广州开始速冻模式,晚上在何记,关了店门拉闸,何静诗把折好的生日帽戴她头上,鼓掌唱祝寿歌。
“恭祝你福寿与天齐,庆贺你生辰快乐。”[1]
烛光映在温杭脸上,她笑着吹灭了蜡烛。
何静诗问:“许了什么愿望。”
温杭拿刀切蛋糕,笑了下:“一切变好,未来顺遂。”
何静诗看她:“想好了,真的决定要走?”
温杭点头,递一小块蛋糕给她:“我已经写邮件申请了,昆明那边缺人,我主动申请,通过的机率很高。”

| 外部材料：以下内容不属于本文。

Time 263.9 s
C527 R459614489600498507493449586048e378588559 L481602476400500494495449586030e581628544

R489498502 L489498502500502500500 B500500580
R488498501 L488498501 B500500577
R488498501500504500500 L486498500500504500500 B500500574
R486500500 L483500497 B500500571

事缓则圆,静下来后她认真考虑过,与其在总部被黄佑打压,不如去昆明,说不定能抓住机遇。
何静诗叹气,有些心疼她:“扑心扑命忙了那么久,现在突然放弃建立起的一切,你舍得吗?”
“确实有些舍不得,”温杭脸上有淡淡的笑,却不达眼底:“但我一直都是一个人,也快习惯了。”
“别笑了,”何静诗不喜欢她强撑,抽张纸巾递给她:“比哭还难看。”
温杭噗了声,眼波闪烁,一下淌出眼泪,“你居然说我难看。”
“……”何静诗眼里也有湿意,伸出手去抱住她:“不还有我吗?”
温杭搂住她肩,拍了两下嫌弃说:“好了,蛋糕都蹭我脸上了。”
何静诗放开她,又想到什么:“许柏安会让你走吗?”
温杭眉眼微动,吃了口蛋糕,甜的。
“他很忙,应该没时间管我,就算不让,我也有办法。”
说来神奇,他们之间总是横亘矛盾,像钟表上的发条上满,力矩最大,时速最快,跑快了,注定会跑散。
感情最是自负盈亏,她没后悔过,但没打算一直跟他绑定陷在泥泞里,那半亩方塘困不住她的,她永远只为自己,寻找通关花路。